There seem to be some conflicting information about this. Some people seem to suggest using multiple command queues and some say it is not supported and some say a single command queue is enough... So...
1- Can the driver execute memory transfers of objects while executing a kernel? (assuming memory objects are not related to the kernel currently running).
2- Do we need to set
CL_QUEUE_OUT_OF_ORDER_EXEC_MODE_ENABLE or does this option only effect overlapping kernel executions?
1. Yes, these two operations can be overlapped on certain hardwares. With DMA support, device can perform kernel execution while doing independent memory transfer operation. For more details, I would refer you to check AMD's OpenCL optimization guide.

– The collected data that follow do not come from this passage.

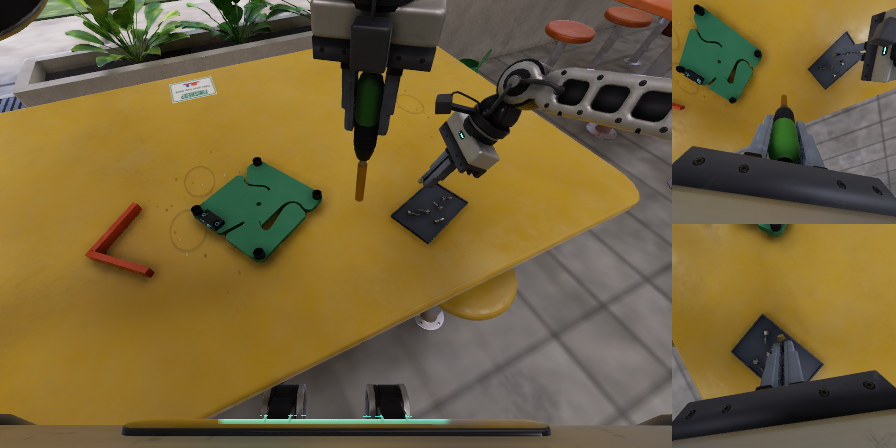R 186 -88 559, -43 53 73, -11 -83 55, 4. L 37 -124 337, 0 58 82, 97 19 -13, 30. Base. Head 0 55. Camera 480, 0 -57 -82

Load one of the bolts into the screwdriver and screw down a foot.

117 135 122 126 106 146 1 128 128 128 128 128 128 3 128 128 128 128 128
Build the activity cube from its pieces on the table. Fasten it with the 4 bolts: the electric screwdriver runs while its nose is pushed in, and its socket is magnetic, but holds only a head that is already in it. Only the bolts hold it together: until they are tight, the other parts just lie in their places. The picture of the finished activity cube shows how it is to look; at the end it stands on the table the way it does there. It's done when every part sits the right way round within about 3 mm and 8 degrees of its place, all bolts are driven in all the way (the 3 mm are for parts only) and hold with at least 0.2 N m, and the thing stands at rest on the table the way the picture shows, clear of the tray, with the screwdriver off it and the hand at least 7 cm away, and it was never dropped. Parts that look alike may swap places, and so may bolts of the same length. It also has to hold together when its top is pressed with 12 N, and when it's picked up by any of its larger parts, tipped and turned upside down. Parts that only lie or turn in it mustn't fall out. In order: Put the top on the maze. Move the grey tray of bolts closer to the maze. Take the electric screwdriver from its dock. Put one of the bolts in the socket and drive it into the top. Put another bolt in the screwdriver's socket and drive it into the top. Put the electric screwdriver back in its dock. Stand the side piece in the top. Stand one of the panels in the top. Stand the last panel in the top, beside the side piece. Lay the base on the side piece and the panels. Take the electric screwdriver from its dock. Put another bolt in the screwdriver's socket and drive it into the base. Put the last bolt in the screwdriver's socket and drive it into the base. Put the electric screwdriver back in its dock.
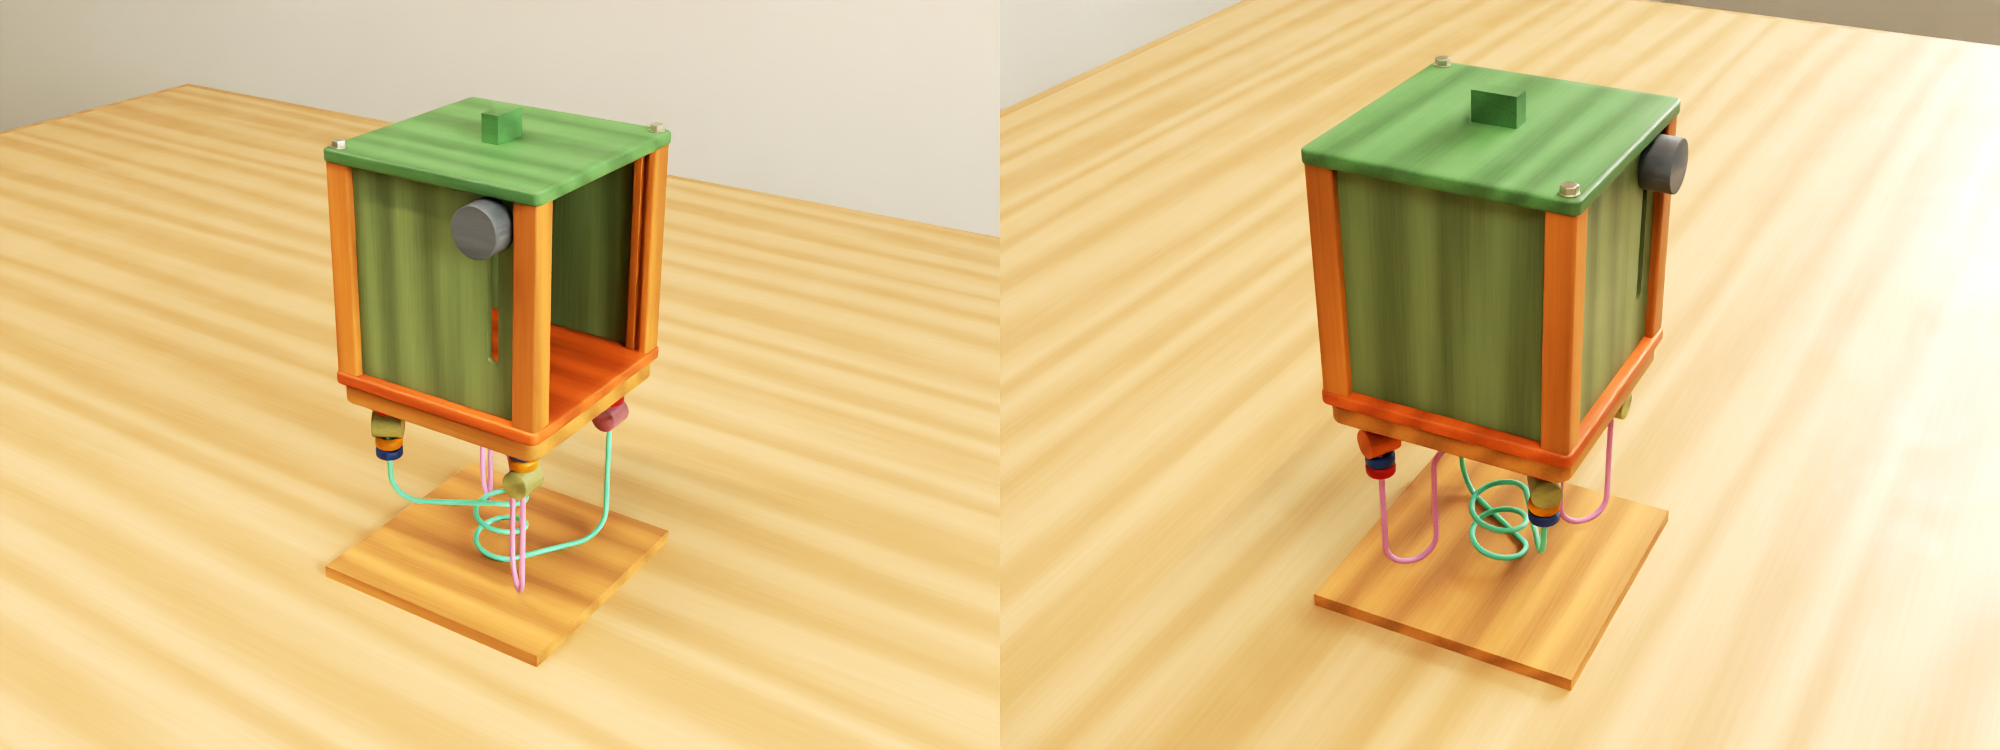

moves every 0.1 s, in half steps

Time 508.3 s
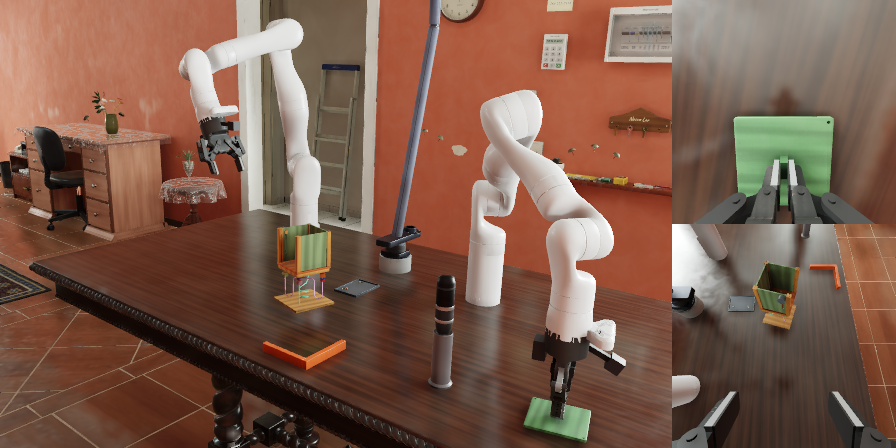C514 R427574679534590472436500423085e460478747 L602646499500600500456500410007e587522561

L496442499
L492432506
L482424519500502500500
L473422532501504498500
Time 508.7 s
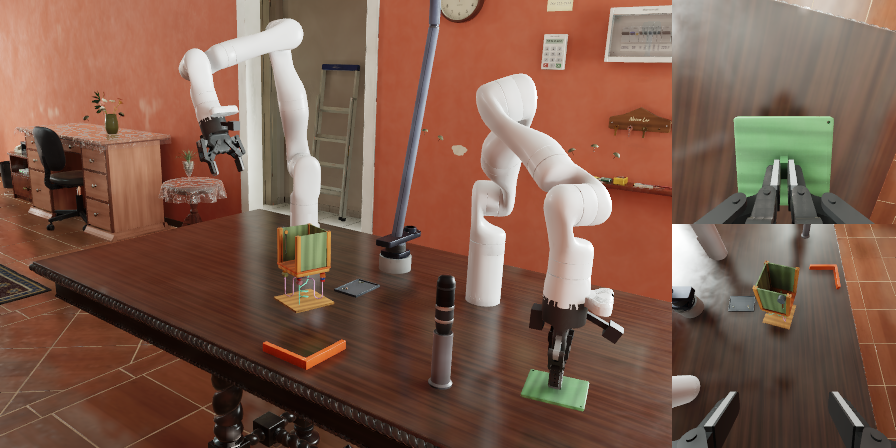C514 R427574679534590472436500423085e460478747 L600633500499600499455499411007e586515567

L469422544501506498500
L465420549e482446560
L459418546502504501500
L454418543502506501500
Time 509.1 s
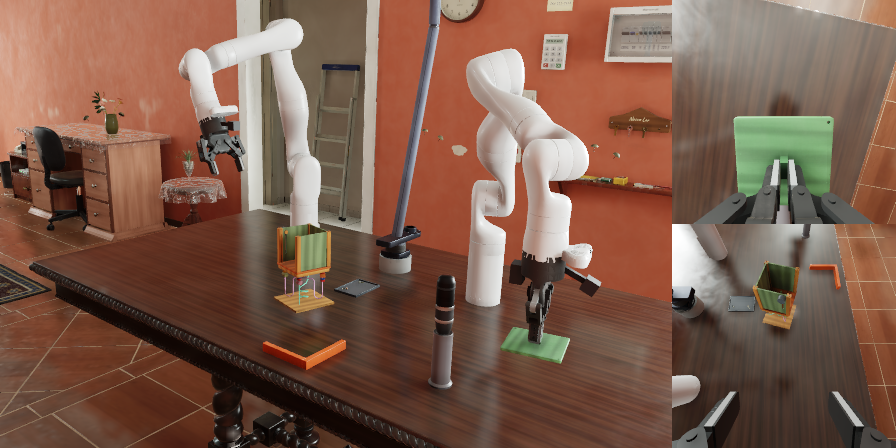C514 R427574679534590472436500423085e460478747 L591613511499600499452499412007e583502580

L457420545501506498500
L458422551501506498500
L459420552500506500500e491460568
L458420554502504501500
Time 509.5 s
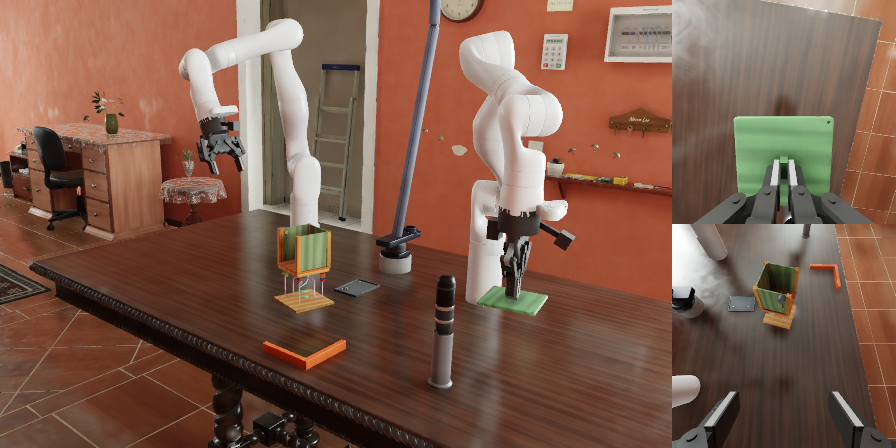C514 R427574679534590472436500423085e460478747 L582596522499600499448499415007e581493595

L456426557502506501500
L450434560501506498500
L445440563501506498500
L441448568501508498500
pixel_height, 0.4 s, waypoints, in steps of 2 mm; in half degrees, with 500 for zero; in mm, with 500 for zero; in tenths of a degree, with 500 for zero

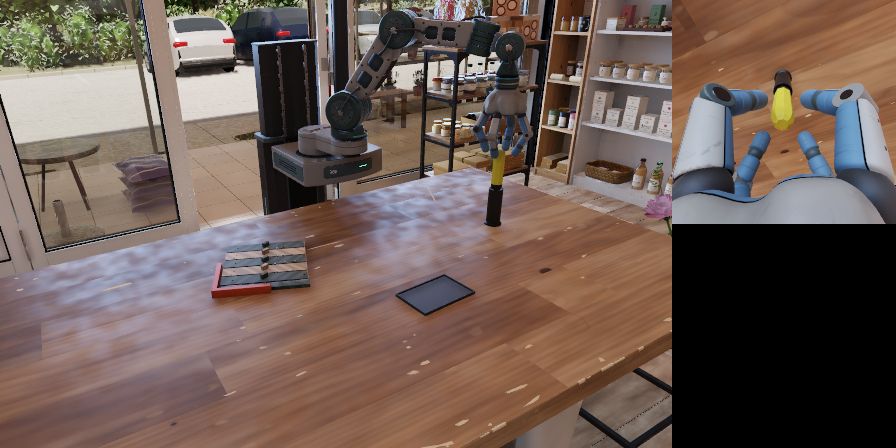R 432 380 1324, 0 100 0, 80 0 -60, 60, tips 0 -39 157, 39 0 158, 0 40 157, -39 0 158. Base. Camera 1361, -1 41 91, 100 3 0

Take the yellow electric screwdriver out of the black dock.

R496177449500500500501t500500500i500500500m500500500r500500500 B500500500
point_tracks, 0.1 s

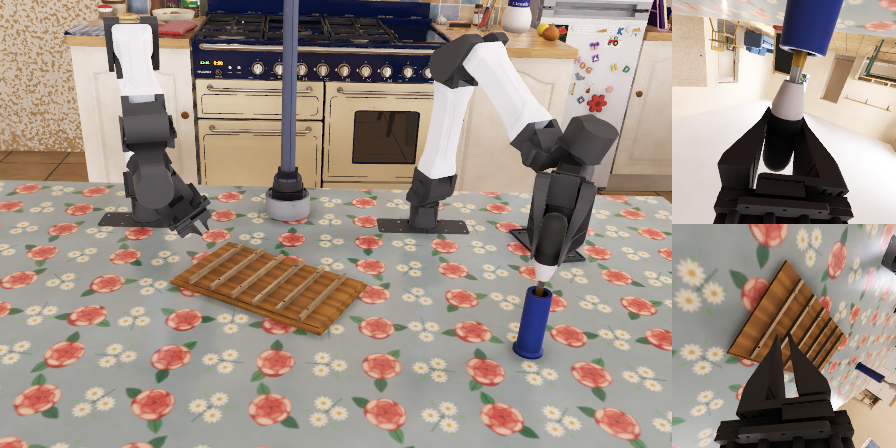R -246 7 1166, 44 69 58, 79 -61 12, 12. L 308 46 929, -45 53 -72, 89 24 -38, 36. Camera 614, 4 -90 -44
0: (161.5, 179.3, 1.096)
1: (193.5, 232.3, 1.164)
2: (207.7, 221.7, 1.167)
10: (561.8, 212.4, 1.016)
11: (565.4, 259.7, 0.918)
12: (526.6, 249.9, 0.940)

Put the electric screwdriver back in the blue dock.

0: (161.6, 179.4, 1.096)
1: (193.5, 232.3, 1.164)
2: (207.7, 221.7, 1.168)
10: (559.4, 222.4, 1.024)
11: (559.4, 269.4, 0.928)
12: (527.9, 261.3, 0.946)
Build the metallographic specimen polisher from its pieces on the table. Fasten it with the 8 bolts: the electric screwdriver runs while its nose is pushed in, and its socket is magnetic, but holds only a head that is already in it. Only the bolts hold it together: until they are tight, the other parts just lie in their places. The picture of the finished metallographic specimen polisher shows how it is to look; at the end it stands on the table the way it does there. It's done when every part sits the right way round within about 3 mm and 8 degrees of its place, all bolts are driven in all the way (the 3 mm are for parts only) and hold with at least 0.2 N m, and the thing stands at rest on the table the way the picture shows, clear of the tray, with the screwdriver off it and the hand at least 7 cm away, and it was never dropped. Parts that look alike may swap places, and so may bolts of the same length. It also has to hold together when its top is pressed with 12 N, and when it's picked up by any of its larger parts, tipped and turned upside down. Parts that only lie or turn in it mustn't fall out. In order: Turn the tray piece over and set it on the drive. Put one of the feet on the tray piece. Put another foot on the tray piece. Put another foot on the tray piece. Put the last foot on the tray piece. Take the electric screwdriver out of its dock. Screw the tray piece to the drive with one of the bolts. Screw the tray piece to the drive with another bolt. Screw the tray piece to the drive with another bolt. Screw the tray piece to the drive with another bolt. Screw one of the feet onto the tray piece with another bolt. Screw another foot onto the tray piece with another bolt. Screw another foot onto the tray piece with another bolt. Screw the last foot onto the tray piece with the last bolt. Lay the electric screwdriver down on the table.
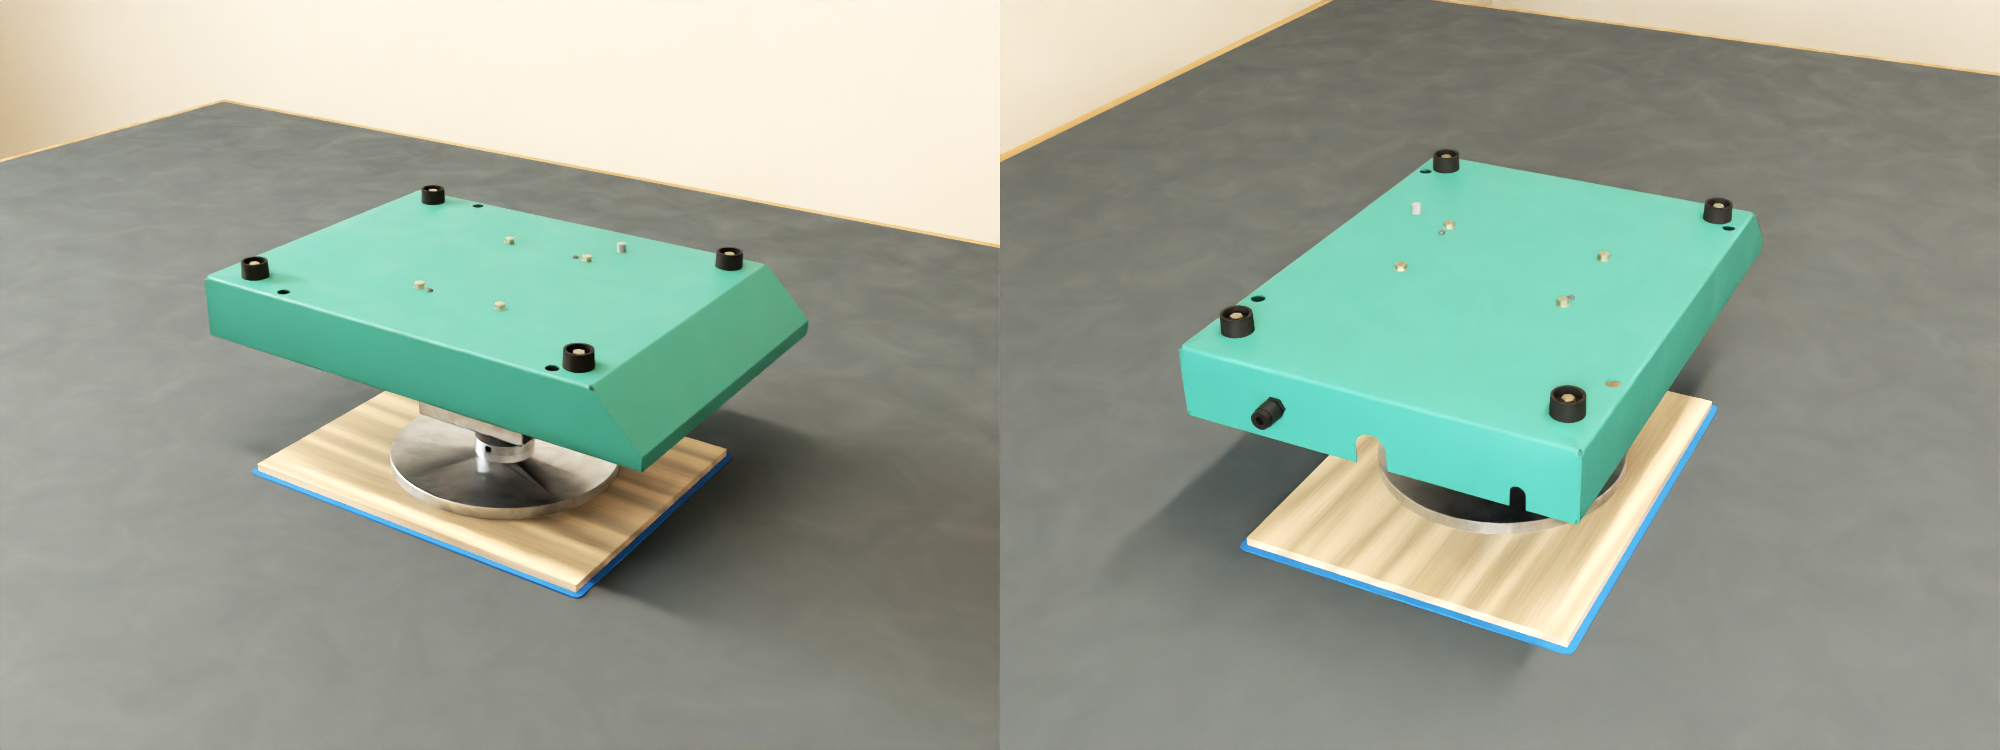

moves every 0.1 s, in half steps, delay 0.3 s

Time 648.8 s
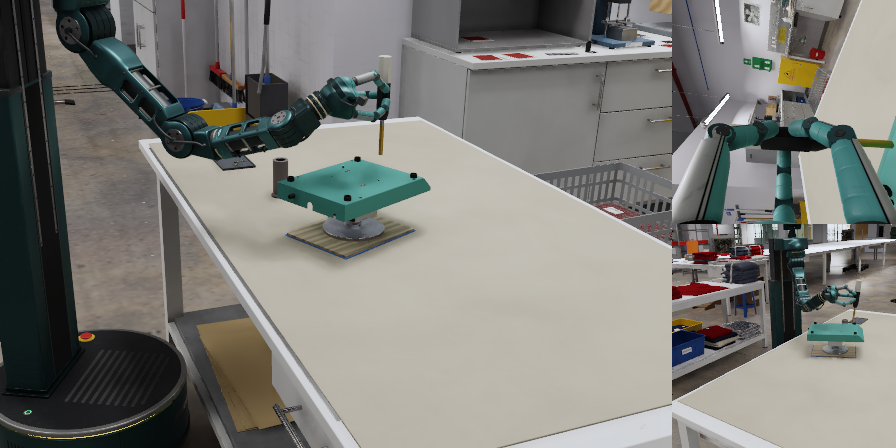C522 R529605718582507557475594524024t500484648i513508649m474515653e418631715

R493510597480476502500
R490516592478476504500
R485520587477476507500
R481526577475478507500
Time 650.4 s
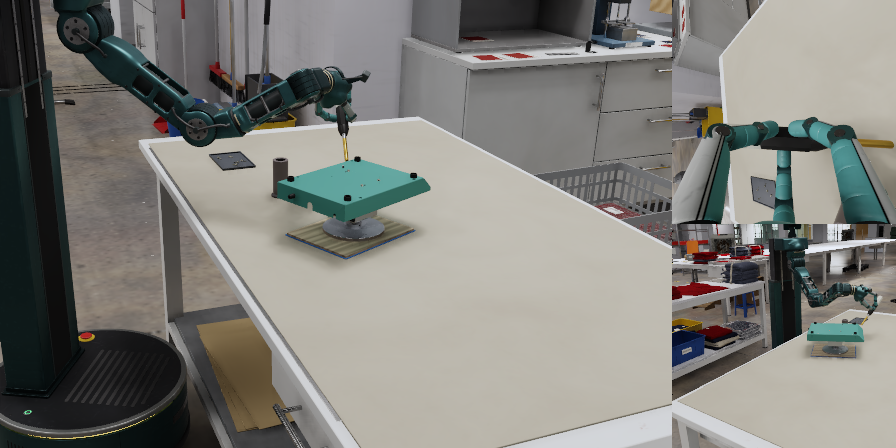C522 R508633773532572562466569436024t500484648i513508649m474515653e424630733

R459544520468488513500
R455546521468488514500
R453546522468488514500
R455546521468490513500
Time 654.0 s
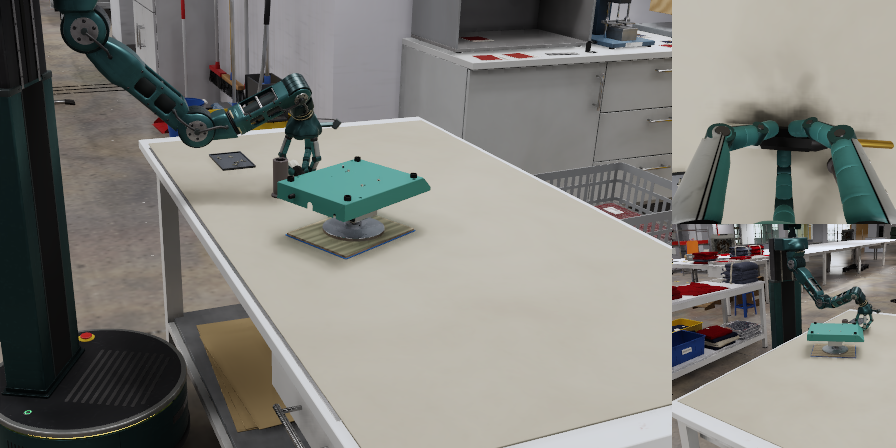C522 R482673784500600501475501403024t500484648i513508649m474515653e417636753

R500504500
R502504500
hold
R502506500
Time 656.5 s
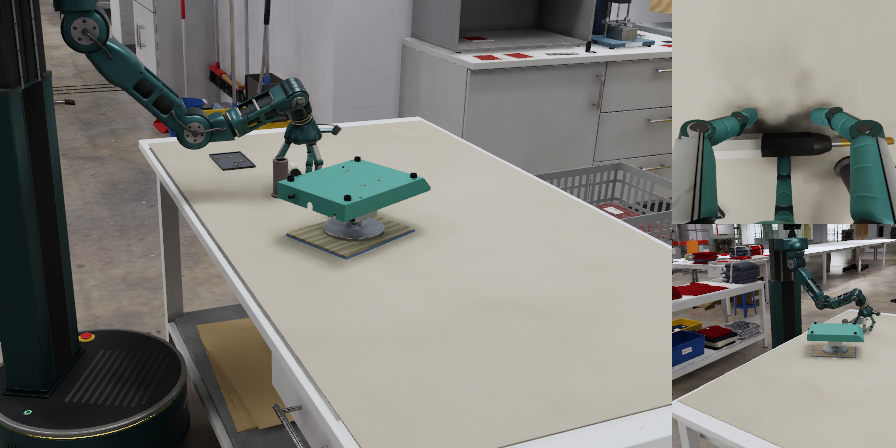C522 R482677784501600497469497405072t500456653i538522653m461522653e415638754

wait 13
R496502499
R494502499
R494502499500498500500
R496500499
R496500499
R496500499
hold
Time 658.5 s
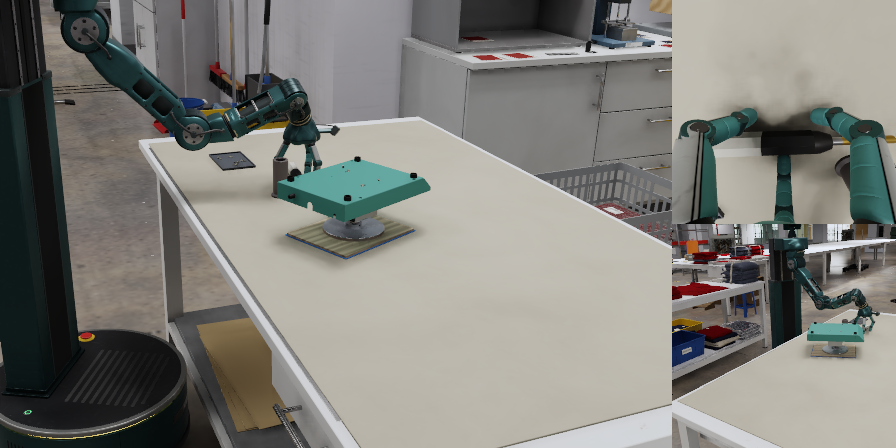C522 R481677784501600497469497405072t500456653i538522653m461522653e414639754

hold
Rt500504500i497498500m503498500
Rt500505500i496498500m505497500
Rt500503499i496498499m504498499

2. AFAIK, on AMD platform, host-side queue works as in-order manner. However, certain devices have hardware support which can simultaneously handle multiple commands from multiple queues. Hence, one can use multiple command queues to enqueue many independent tasks to device at the same time.
Note: As per OpenCL spec, supporting out-of-order queue is not a mandatory feature. So, I guess if you pass the out-of-order flag during command queue creation, the implementation may ignore this flag if out-of-order is not supported by the platform.
1- if you check the latest SDK, you can see that CL_QUEUE_OUT_OF_ORDER_EXEC_MODE_ENABLE is used in 3 examples, are you sure all the AMD devices work in-order? (if not, which ones support this flag?)
2- Can you tell or show a document which AMD devices support multiple queues?
3- Is there any known drawbacks of using multiple command queues? For example things like invalidating caches etc?
1. Are you referring to device side enqueue examples? If so, then, as per OpenCL spec (clCreateCommandQueueWithProperties), a device side enqueue must be an out-of-order queue.
2. As you know, OpenCL programming supports multiple command queues(more specifically software command queues). However, how commands enqueued to such multiple queues are handled depends on the hardware and implementation. To know how it works on AMD platform, you may check the section "1.3.6 Command Queue" of AMD's OpenCL programming guide.
3. I'm not aware of such drawbacks. As I guess, using multiple queues can actually improve performance if underlying devices have such hardware support. However, it is programmer's responsibility to enqueue independent commands on multiple queues to take proper advantages.